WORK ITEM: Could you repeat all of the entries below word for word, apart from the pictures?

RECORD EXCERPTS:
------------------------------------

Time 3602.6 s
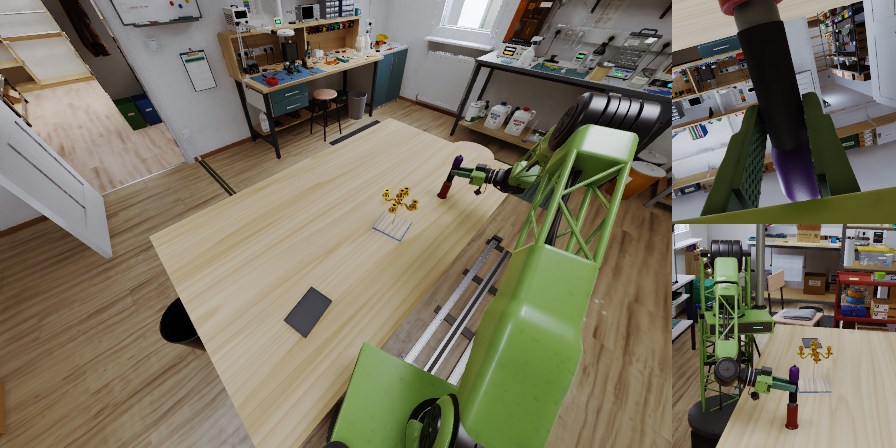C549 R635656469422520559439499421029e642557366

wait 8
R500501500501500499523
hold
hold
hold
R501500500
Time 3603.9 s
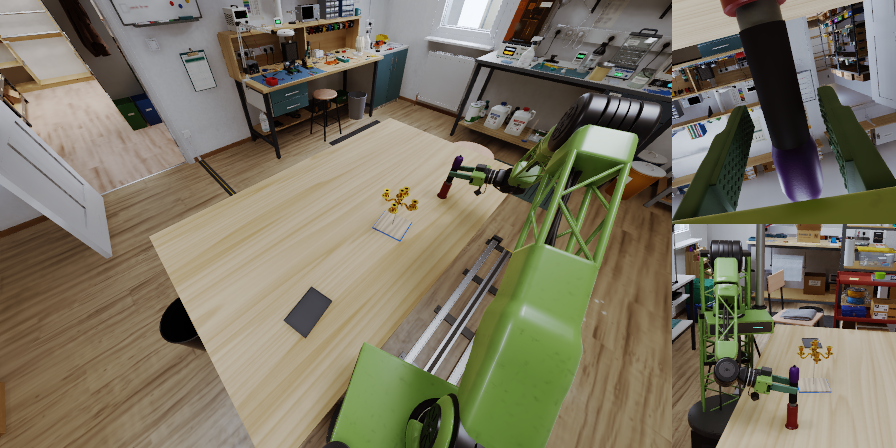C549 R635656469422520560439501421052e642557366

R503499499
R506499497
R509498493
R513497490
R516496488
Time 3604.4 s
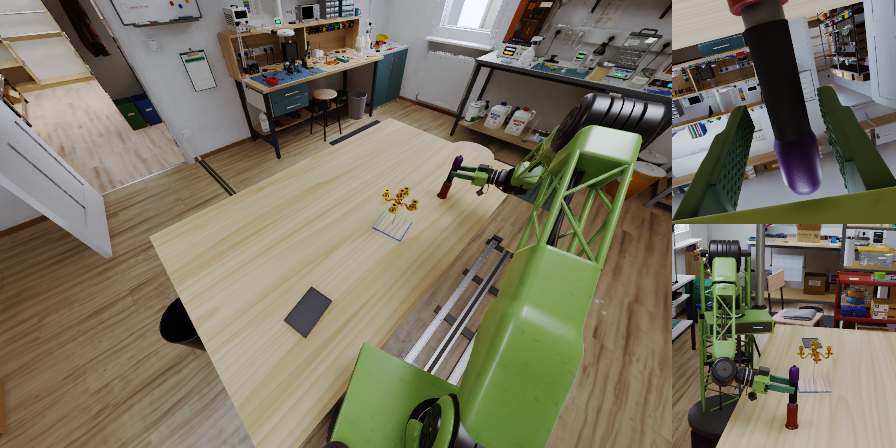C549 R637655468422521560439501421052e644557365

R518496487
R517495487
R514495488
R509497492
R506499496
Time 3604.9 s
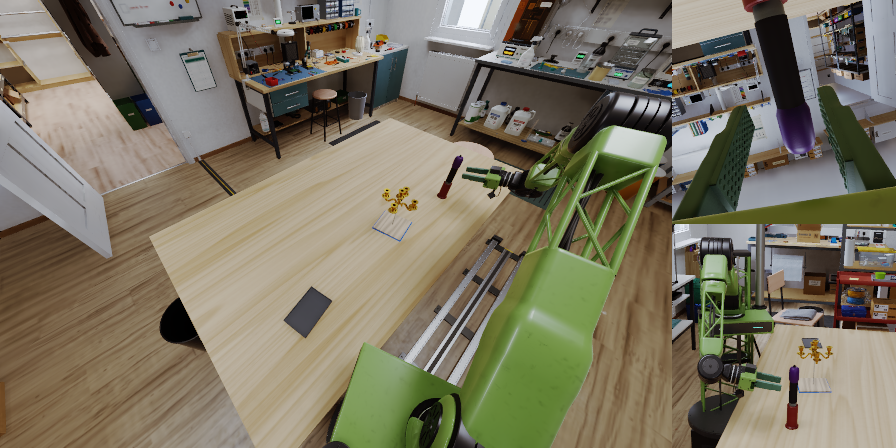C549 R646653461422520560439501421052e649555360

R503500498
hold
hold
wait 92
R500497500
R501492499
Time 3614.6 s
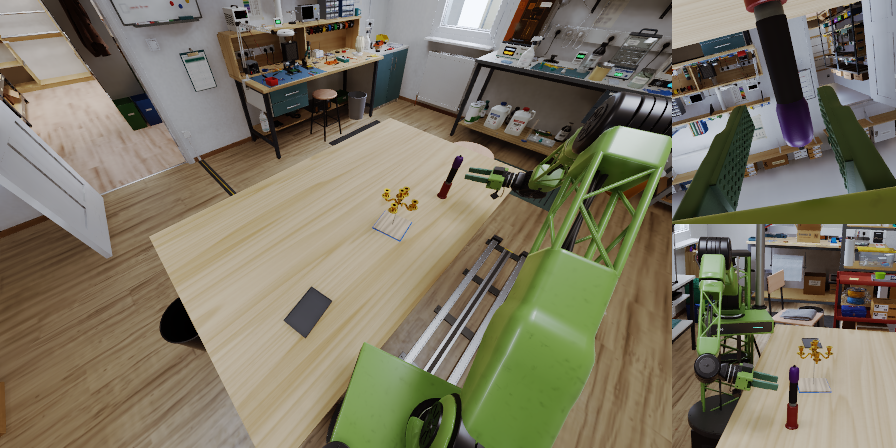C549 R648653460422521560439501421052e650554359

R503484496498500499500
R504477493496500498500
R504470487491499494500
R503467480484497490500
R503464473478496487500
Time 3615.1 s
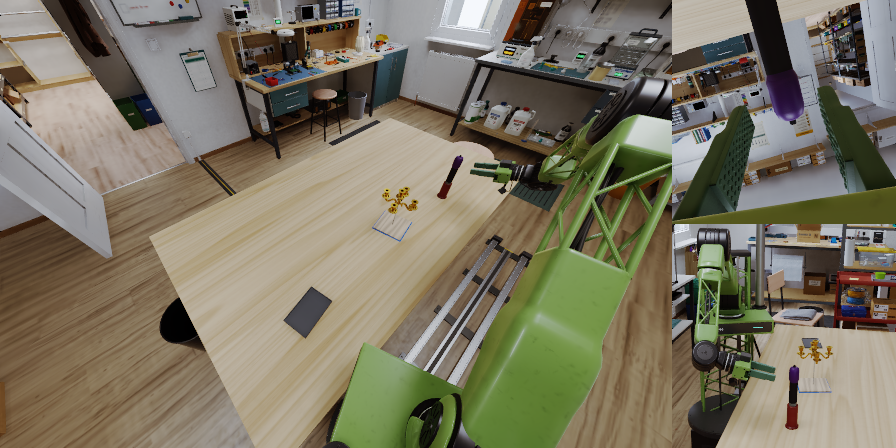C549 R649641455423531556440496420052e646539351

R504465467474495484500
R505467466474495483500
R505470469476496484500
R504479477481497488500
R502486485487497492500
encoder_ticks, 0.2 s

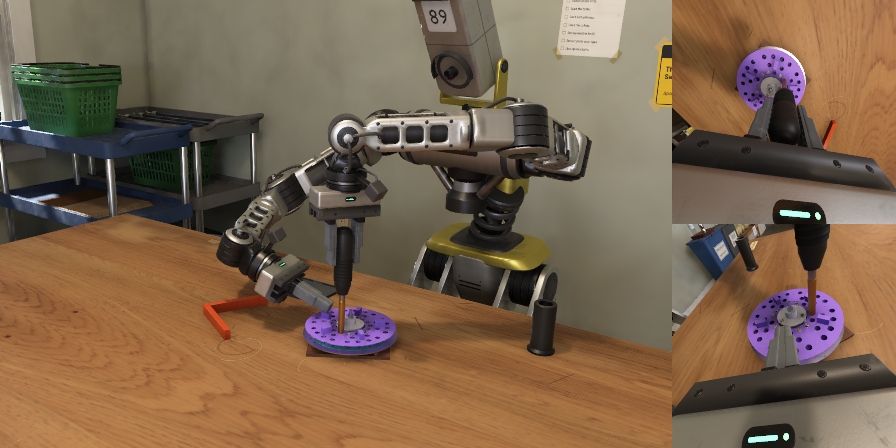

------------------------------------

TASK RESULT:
Time 3602.6 s
C549 R635656469422520559439499421029e642557366

wait 8
R500501500501500499523
hold
hold
hold
R501500500
Time 3603.9 s
C549 R635656469422520560439501421052e642557366

R503499499
R506499497
R509498493
R513497490
R516496488
Time 3604.4 s
C549 R637655468422521560439501421052e644557365

R518496487
R517495487
R514495488
R509497492
R506499496
Time 3604.9 s
C549 R646653461422520560439501421052e649555360

R503500498
hold
hold
wait 92
R500497500
R501492499
Time 3614.6 s
C549 R648653460422521560439501421052e650554359

R503484496498500499500
R504477493496500498500
R504470487491499494500
R503467480484497490500
R503464473478496487500
Time 3615.1 s
C549 R649641455423531556440496420052e646539351

R504465467474495484500
R505467466474495483500
R505470469476496484500
R504479477481497488500
R502486485487497492500
encoder_ticks, 0.2 s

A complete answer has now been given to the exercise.